CMOS sensors in the past have not been competitive with CCDs for most scientific imaging applications due to the lack of red response. This was because they were manufactured on standard 5um epitaxial silicon which is transparent to red light. More recently e2v have developed scientific CMOS manufactured on much thicker silicon and the red-end QE is now greatly improved.
To fully exploit the thicker silicon a back-bias must be applied to deplete the photodiode volume. This reduces charge recombination and boosts QE. The structure of these fully-depleted pixels is shown below. Note that the light enters the silicon from the backside (lower surface) which further improves performance since no light will be absorbed by the transistor structures. The optically clean lower surface can also be anti-reflection coated to further boost QE.
Most CMOS sensors have the video processor integrated on-chip and produce a direct digital output. This greatly simplifies the external sensor control electronics. It also allows them to achieve very high frame rates (100s of Hz).

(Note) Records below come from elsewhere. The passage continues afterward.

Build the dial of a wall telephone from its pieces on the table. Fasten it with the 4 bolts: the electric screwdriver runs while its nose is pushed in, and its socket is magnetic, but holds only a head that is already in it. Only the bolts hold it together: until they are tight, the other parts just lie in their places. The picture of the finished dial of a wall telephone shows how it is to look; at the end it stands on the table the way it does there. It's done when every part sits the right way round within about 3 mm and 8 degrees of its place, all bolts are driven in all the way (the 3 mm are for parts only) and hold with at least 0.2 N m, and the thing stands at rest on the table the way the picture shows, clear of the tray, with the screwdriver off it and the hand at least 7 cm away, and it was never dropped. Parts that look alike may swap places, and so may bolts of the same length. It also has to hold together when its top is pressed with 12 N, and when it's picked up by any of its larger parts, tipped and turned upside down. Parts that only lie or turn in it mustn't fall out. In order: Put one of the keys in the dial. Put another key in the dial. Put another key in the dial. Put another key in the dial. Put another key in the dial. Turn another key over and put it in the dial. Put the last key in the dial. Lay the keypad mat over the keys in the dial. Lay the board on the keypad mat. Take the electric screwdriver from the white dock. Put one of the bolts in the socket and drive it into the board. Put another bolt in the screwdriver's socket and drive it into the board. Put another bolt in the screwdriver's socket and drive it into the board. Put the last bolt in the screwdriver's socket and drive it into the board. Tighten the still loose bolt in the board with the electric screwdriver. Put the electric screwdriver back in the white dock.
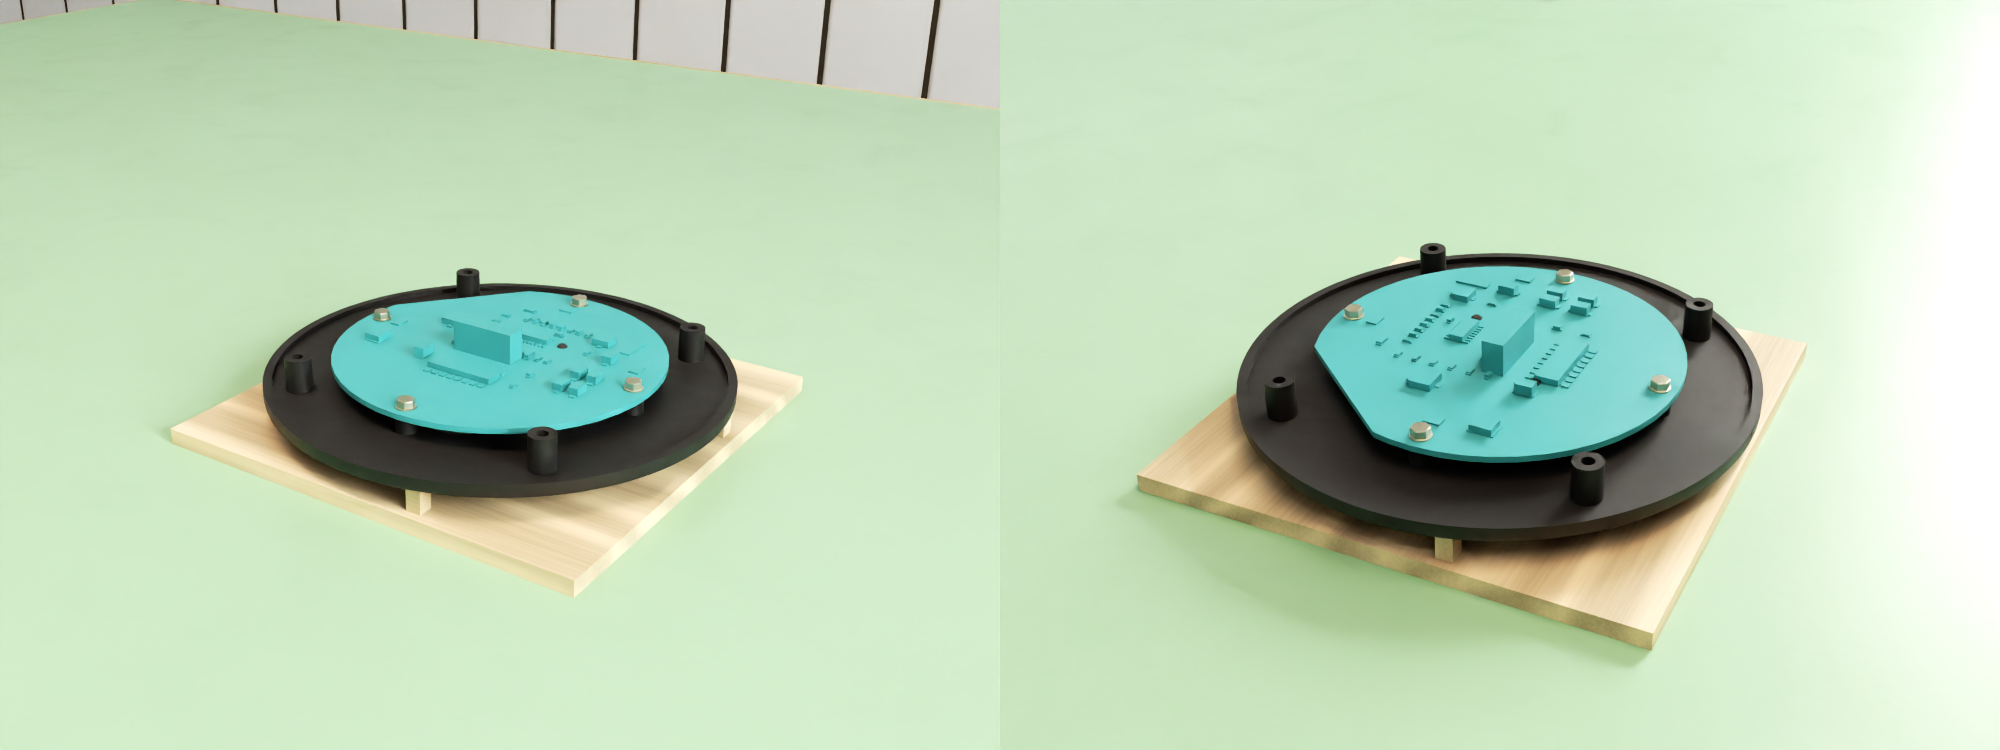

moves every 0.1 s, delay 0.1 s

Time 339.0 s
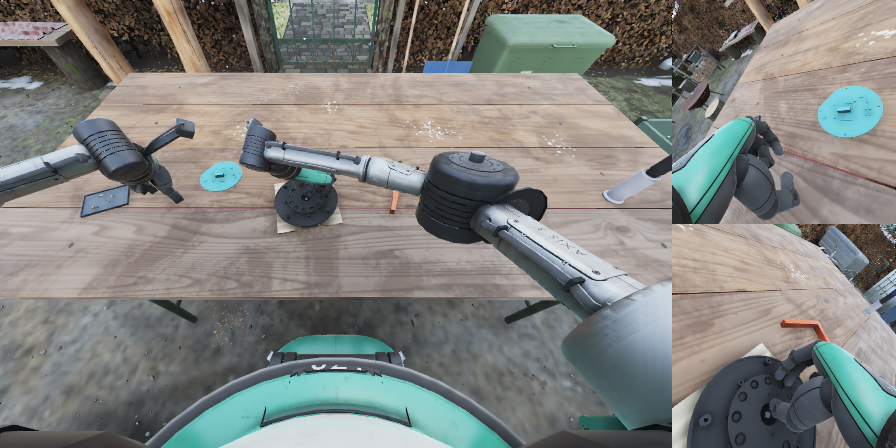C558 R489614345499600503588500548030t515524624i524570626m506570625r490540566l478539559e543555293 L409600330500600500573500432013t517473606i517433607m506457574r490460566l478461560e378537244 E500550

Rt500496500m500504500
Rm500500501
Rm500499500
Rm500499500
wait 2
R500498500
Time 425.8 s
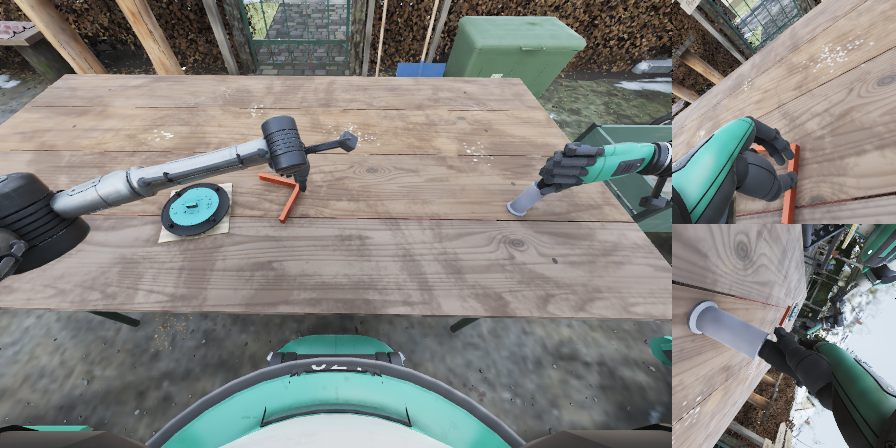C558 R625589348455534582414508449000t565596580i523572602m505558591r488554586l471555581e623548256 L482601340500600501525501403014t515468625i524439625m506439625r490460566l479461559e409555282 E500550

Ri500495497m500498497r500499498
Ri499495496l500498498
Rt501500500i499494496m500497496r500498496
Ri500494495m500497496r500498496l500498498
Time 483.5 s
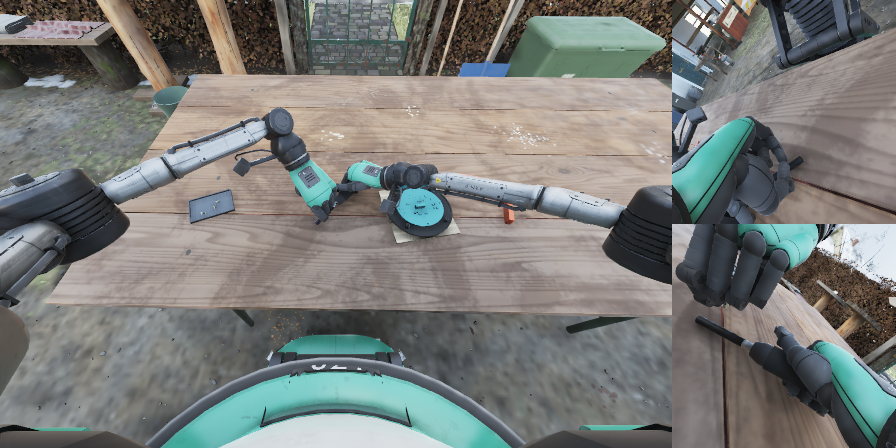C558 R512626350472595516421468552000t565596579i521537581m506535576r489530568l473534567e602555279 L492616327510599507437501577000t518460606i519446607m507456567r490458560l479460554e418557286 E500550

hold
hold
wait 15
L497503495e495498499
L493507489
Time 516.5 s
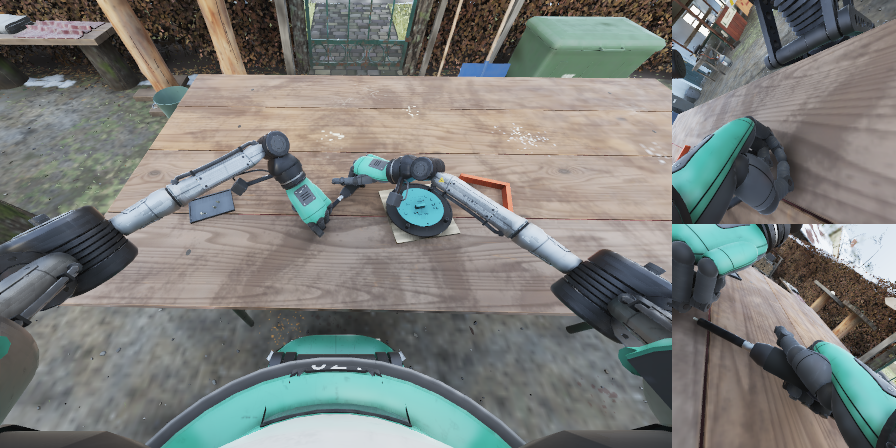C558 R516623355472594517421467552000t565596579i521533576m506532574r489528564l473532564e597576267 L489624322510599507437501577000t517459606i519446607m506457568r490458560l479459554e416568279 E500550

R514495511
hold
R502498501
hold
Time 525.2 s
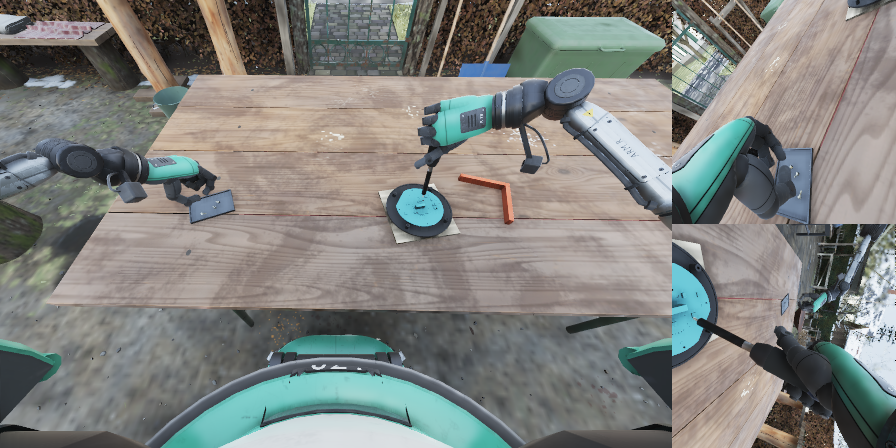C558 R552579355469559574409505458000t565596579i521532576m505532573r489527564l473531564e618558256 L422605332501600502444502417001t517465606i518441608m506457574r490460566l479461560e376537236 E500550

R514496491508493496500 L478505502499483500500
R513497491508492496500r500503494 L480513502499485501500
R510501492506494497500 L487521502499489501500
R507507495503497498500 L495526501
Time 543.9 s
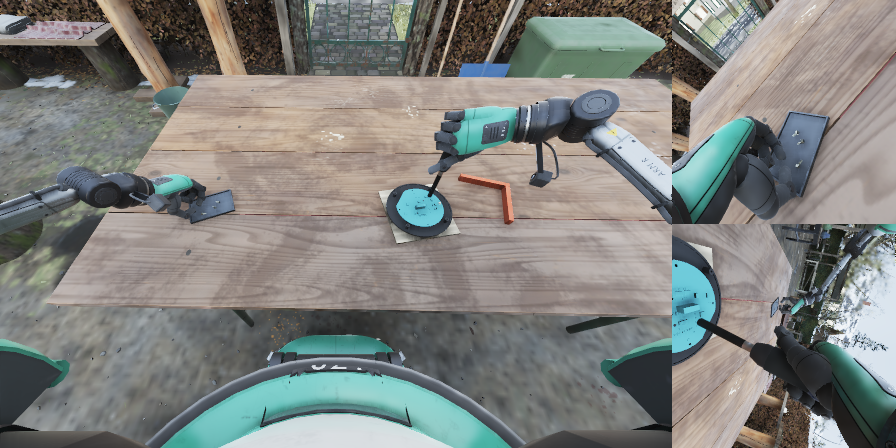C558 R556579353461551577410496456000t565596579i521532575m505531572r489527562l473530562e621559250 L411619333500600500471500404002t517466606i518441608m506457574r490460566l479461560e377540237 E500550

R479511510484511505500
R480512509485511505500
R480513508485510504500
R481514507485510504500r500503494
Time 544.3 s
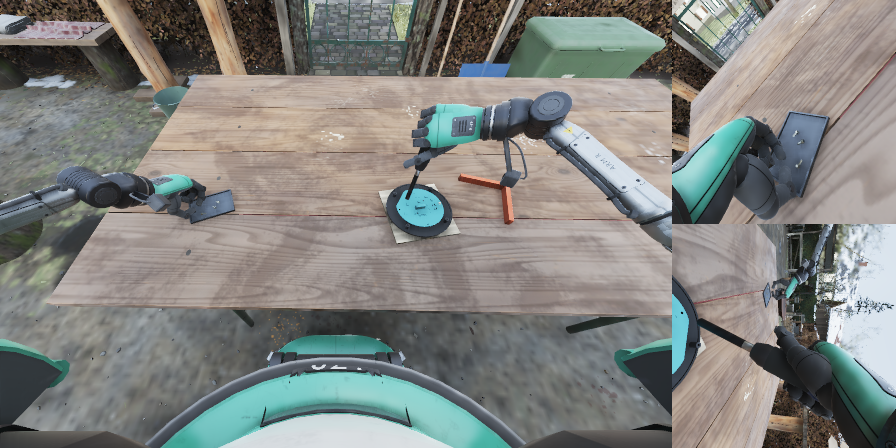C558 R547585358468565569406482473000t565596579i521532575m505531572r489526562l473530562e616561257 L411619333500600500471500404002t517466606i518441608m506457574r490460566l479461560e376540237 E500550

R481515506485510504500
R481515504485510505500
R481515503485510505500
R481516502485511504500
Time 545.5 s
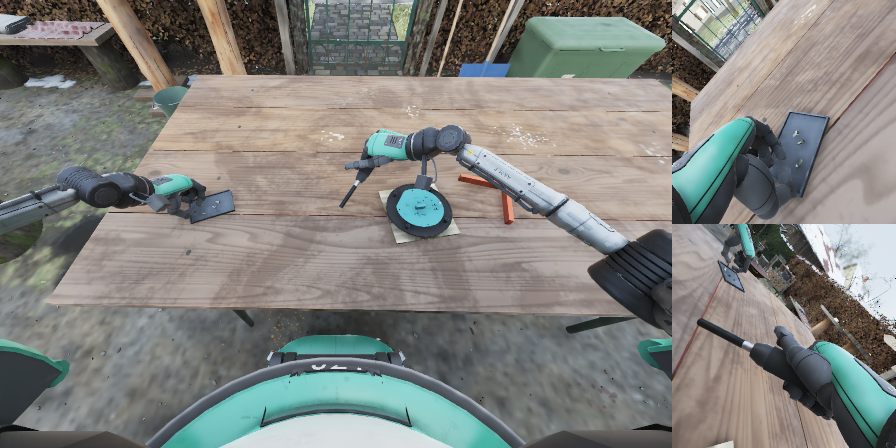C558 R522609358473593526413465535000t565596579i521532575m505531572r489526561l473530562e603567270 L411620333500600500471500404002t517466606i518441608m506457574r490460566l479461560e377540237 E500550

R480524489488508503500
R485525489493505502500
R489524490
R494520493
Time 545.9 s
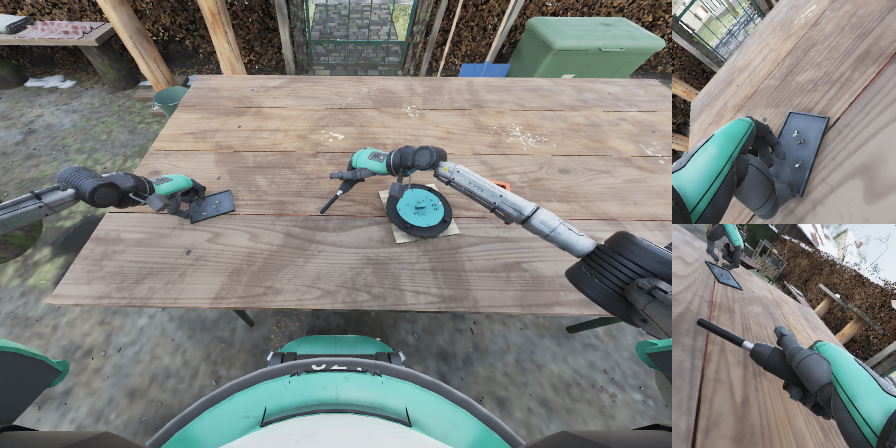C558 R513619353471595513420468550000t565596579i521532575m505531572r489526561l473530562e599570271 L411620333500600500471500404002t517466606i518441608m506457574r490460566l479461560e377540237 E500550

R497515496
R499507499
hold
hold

CCDs remain very popular and have yet to be displaced for the most demanding scientific imaging applications. There are several reasons for this. First, CCDs are very simple and clean devices. They have a small number of output amplifiers all of which have similar properties. All pixels passing through one of these amplifiers will all experience the same read noise and linearity performance. This simplifies the data reduction process. In contrast, each pixel in a CMOS sensor has a different noise level. The noise quoted by the manufacturer will probably be the median of all the pixels whereas in reality the noise distribution will have a large tail extending to higher values. If one of these noisy pixels , within the tail of the distribution, falls within a faint region of interest then it could seriously degrade the SNR of the observation.